Alice turned to face this creature: he had C’s exact body type, but in reverse, almost like a backwards parenthesis. “Well, aren’t you rude!”
“I am not,” the creature replied flatly.
“But you are Cero!” C cried happily, embracing the creature’s spindly body. “We are brothers, someday to be none!”
“Not like--boz?” Cero asked.
“Gah!” C suddenly raged. “That rabble-rouser & his brother! They’re’n’t symbols! They’re constructs! They will never be none, unlike us!
“None?” Alice asked in disbelief.
“We certainly can’t be one,” Cero replied curtly.

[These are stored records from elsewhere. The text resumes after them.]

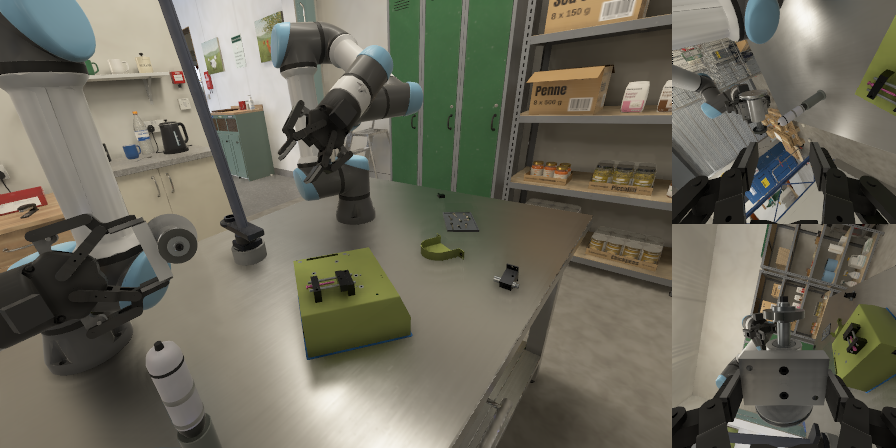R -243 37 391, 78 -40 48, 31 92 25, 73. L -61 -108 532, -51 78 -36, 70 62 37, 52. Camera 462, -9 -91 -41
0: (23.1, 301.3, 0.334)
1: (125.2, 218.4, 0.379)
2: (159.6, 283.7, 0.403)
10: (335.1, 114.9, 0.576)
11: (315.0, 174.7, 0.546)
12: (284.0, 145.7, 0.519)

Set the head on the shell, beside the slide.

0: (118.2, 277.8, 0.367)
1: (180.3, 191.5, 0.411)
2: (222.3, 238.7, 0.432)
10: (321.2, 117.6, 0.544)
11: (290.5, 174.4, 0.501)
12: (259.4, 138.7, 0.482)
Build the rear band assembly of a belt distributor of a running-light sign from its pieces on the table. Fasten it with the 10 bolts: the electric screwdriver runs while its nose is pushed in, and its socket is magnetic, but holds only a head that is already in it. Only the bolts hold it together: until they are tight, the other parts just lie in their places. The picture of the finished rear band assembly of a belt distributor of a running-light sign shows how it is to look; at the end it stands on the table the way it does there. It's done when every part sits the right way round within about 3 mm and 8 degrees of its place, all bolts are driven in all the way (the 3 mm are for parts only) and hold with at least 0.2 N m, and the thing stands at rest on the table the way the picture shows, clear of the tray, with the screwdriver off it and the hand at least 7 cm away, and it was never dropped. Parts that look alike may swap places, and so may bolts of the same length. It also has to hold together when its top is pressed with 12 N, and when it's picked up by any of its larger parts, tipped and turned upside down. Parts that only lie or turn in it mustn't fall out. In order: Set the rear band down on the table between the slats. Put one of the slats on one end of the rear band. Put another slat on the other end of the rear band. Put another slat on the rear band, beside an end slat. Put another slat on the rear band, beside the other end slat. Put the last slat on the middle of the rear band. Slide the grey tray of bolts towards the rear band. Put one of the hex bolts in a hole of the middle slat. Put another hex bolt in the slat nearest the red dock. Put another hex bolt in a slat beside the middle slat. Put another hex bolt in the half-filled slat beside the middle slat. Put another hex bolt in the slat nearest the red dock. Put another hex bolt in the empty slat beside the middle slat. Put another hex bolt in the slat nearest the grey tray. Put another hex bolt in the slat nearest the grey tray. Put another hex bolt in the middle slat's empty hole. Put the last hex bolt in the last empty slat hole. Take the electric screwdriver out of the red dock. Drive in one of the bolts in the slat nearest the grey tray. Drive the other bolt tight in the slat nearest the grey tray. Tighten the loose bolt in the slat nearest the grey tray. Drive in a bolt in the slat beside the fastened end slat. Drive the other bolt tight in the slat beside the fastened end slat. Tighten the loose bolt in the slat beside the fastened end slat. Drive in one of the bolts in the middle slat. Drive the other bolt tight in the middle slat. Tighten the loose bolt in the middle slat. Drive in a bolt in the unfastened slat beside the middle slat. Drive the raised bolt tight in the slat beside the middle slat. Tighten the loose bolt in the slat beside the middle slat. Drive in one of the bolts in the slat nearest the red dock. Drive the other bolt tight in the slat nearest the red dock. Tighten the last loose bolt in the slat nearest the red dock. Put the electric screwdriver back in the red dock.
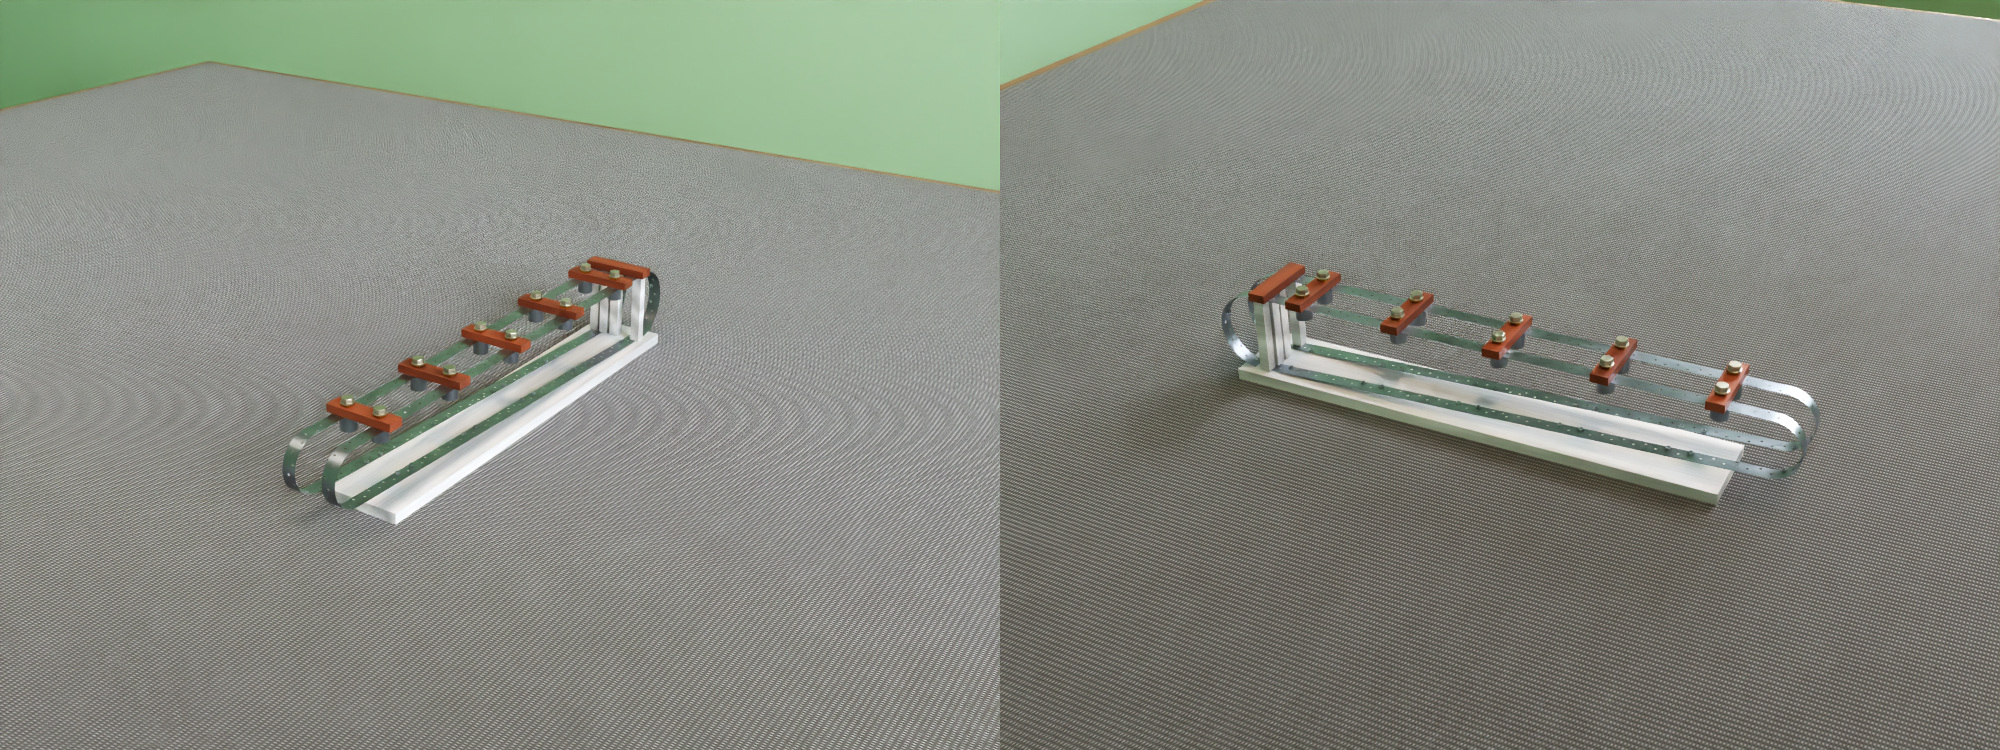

“We can’t even be none,” C interjected, struggling to align his body with Cero’s. It proved to be useless as the two brothers simply fell apart. “You see? There’s no connection. We’re just not fitting correctly.”
“Not in the least!” Cero said indignantly. “’Tis all her fault, don’t you see? She put us in this undefined state. Garbage in, garbage out.”
Alice began to feel frustrated again. “What exactly am I being accused of?”
“Accused?” C exclaimed, returning to Alice’s side and pulling her along while Cero followed slowly behind. “Why, you’re an accuser! You make the call, you see? You’re a chairman now, aren’t you?”
Alice thought for a moment. “Well, the last time I saw the crow, he declared that I’m the Chairman of the Board of Vice Presidents of Standing Affairs.”
C’s perky eyes shone with awe. “Standing affairs? We haven’t had such a chairman in days! You’ll get a fearsome chair for sure!” He put his face directly against Alice’s. “And I shall be on your right side!”
Ignoring the seemingly meaningless remark, Alice (with some humiliation in her voice) asked, “C, do I…smell queer to you?”
C grinned. “To me? Who knows? C’est la vie!”
Realizing that C wasn’t equipped with a nose of his own, Alice nodded, took as deep of a breath as she could, and entered the courthouse.